JAKARTA (RIAUPOS.CO) - Direktur Penyidikan Komisi Pemberantasan Korupsi (KPK) Brigjen Pol Aris Budiman menunjukkan sikap blak-blakan saat dengan mendatangi Pansus Angket KPK di DPR.
Sebab,diketahui bahwa kedatangannya itu tanpa restu dari pemimpinnya di komisi antirasuah. Akan tetapi, perintah itu dilanggarnya demi membela nama baik dan integritasnya yang "dikoyak" teman sendiri.
"Sepanjang karier saya, ini pertama kali saya membantah perintah pimpinan," katanya dengan lugas ketika bersaksi di hadapan Pansus Angket KPK di Kompleks Parlemen jelang tengah malam, Selasa (29/8/2017).
Adapun keberaniannya membangkang itu berujung pada konsekuensi. Itu karena Juru Bicara KPK Febri Diansyah semalam mengatakan bahwa pihaknya akan mempertimbangkan sanksi untuk Aris. Seakan teguh terhadap pendiriannya, Aris mengatakan berani menanggung risiko tersebut.
Bahkan, dia menilali kehadirannya di Pansus Angket KPK adalah legal. Jikalau nantinya dipecat dari KPK, dia malah bertanya balik kepada pimpinan di sana apakah salah dengan kedatangannya. Pasalnya, sejumlah ahli mengatakan bahwa tindakan yang dilakukan pansus legal.
Terlebih, Mahkamah Konstitusi (MK) belum memtuskan bahwa kegiatan Pansus Angket KPK tidak dibenarkan.
"Kalau mau mengeluarkan saya, serahkan saja saya ke Pak Kapolri. Saya tidak menyesal," ucapnya.
"Saya siap (dipecat)," sebutnya menjawab pertanyaan salah satu pansus mengenai sanksi pemecatan.
Yang disampaikan Aris memang begitu mencengangkan. Akan tetapi, penyampaiannya tetap dilakukan dengan berhati-hati agar tidak keluar dari koridor yang berkenaan dengan perkara atau kasus hukum di KPK. Bahkan sesekali dia enggan menjawab pertanyaan anggota pansus bila itu menyinggung ke salah satu perkara.
Demikian halnya saat dia enggan menyebut nama orang-orang yang menyerangnya secara personal di KPK. Aris hanya bisa menjawab "iya" ketika Pansus Angket KPK menegaskan apakah orang tersebut adalah Novel Baswedan dan Ambarita Damanik atau menggunakan kata penyidik sebagai penggantinya.

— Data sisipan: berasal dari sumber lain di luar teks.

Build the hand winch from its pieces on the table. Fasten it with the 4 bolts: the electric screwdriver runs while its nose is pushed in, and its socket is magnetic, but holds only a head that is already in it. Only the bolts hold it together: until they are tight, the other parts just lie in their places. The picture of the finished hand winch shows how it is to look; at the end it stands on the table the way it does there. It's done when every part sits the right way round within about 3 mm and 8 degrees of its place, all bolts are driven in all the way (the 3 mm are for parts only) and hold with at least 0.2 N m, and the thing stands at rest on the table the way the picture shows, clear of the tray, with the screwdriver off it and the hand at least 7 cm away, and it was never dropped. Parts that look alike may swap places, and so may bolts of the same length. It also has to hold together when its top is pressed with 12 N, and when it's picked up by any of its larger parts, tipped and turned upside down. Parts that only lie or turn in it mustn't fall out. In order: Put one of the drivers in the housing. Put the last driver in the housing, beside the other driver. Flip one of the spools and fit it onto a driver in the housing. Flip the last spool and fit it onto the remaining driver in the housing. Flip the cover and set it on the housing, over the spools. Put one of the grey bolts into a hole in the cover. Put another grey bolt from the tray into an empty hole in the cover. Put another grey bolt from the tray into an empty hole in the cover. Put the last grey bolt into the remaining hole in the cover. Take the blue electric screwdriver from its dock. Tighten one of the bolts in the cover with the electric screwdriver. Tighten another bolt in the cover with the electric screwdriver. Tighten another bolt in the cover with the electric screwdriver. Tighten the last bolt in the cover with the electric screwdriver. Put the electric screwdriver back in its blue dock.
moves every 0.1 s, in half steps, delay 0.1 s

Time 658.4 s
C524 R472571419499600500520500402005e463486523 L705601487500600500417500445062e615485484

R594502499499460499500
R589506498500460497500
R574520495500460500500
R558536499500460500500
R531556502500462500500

Dalam pengakuannya secara terbuka kepada pansus, pria yang mengawali karier kepolisiannya di Papua itu mengatakan, di KPK ada semacam persaingan. Bahkan bisa disebut dua kubu. Itu diketahuinya setelah kebijakannya untuk merekrut penyidik Polri berpangkat AKP dan Kompol ditentang.